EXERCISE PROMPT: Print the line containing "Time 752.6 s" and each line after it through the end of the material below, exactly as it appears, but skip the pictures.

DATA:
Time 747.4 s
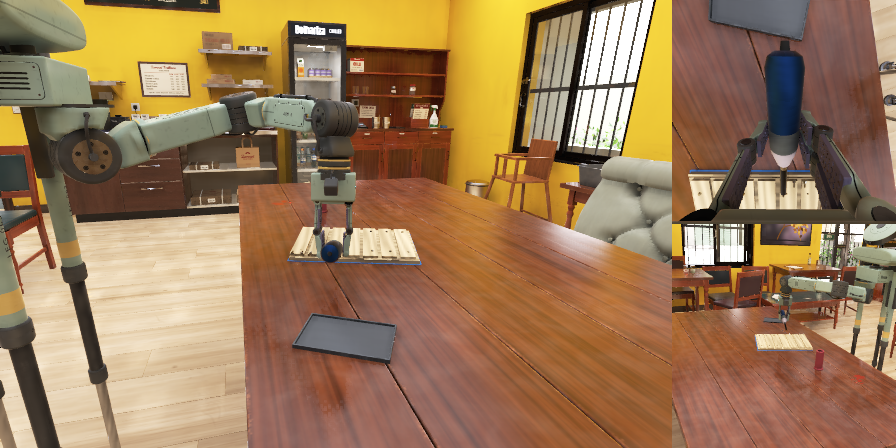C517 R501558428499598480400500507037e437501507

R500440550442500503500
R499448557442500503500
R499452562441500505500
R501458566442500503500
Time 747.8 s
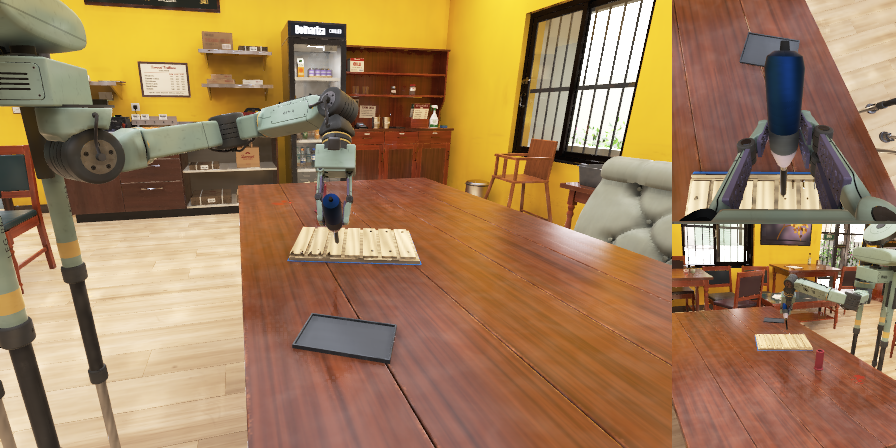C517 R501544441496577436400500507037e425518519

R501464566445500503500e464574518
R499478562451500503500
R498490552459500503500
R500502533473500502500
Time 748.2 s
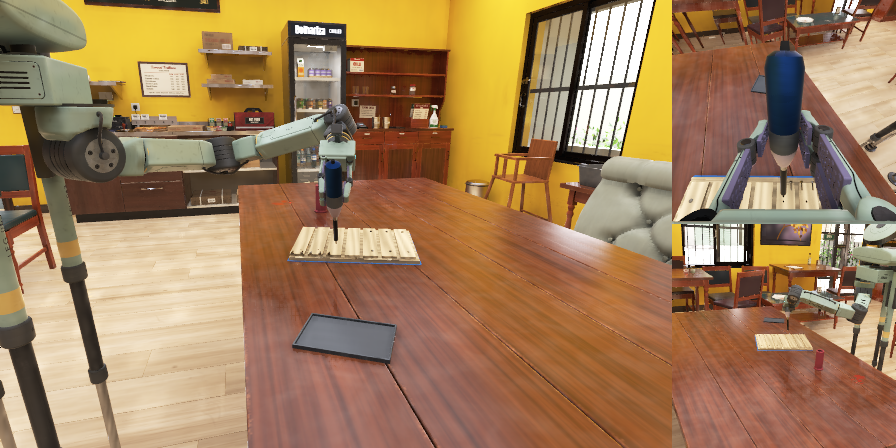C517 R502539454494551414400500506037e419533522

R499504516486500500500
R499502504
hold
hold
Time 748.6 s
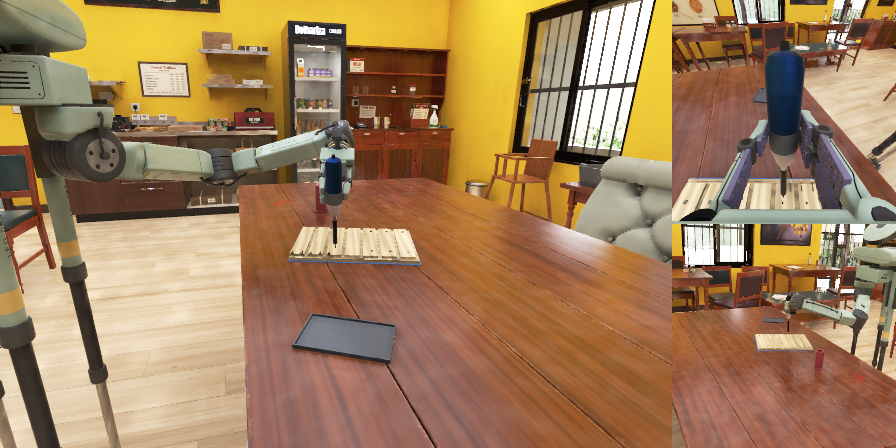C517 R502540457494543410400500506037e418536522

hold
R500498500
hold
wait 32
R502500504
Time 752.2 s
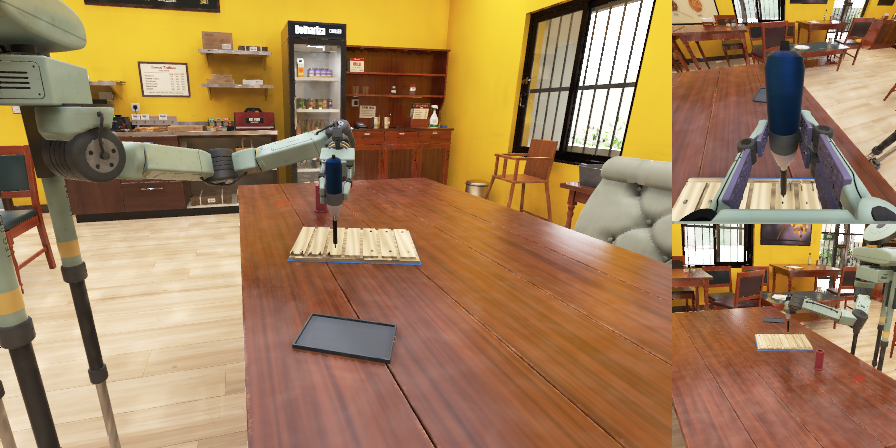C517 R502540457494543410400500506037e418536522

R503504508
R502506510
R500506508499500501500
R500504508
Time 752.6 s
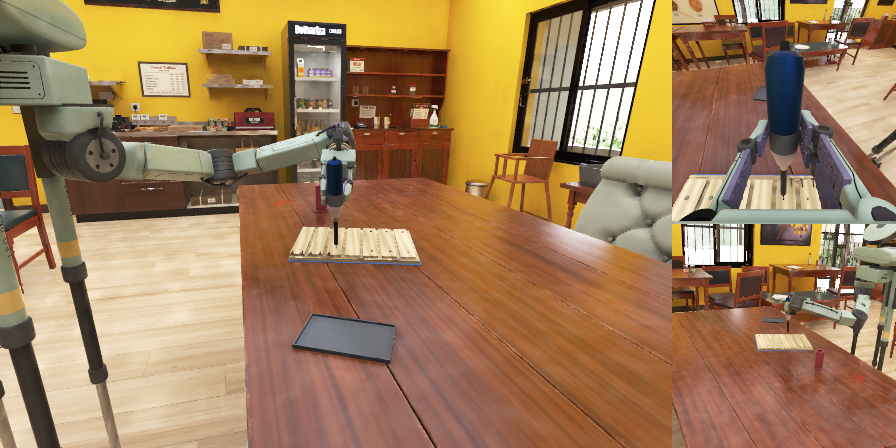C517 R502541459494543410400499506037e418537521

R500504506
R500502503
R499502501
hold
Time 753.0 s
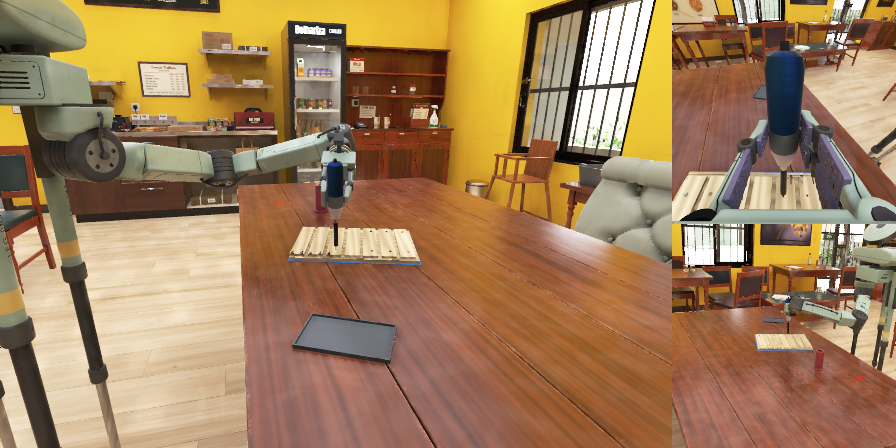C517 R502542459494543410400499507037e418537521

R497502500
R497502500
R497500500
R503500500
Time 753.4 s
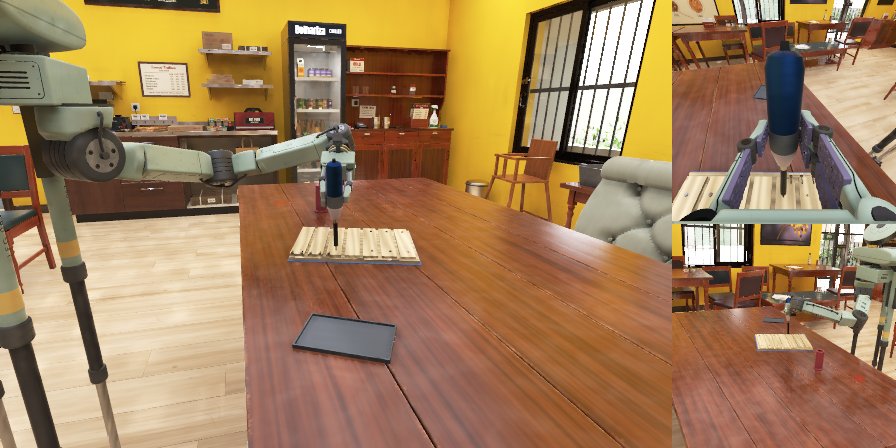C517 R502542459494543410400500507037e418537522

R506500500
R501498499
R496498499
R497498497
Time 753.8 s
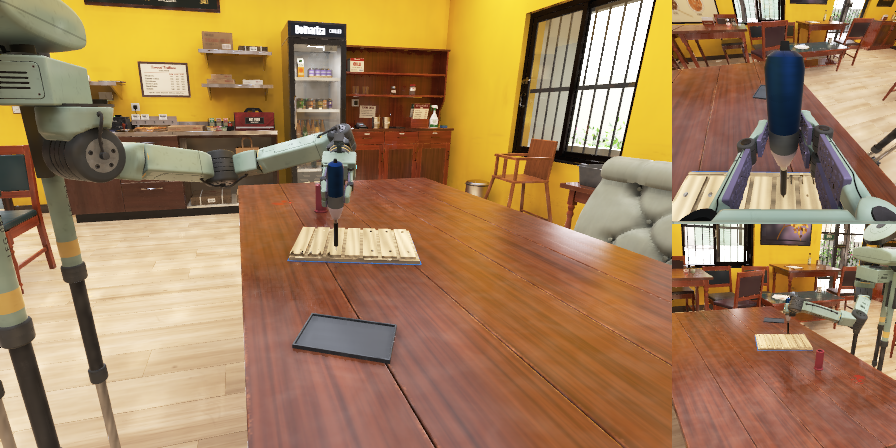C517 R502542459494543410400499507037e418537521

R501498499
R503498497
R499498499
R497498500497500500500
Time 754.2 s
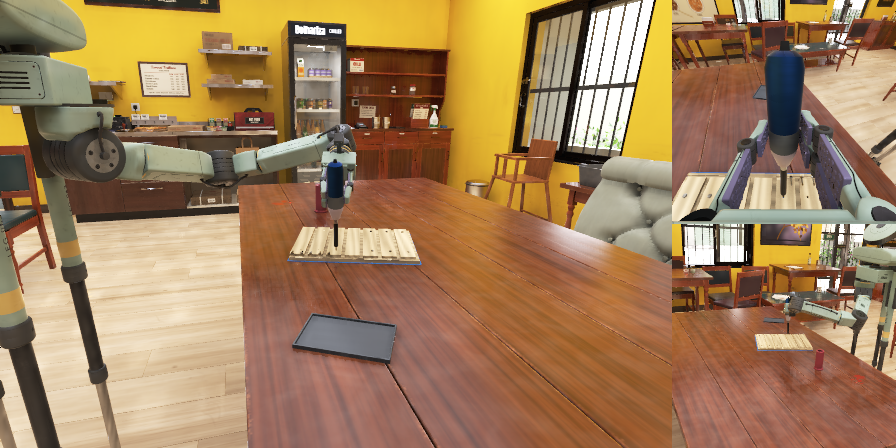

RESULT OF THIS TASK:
Time 752.6 s
C517 R502541459494543410400499506037e418537521

R500504506
R500502503
R499502501
hold
Time 753.0 s
C517 R502542459494543410400499507037e418537521

R497502500
R497502500
R497500500
R503500500
Time 753.4 s
C517 R502542459494543410400500507037e418537522

R506500500
R501498499
R496498499
R497498497
Time 753.8 s
C517 R502542459494543410400499507037e418537521

R501498499
R503498497
R499498499
R497498500497500500500
Time 754.2 s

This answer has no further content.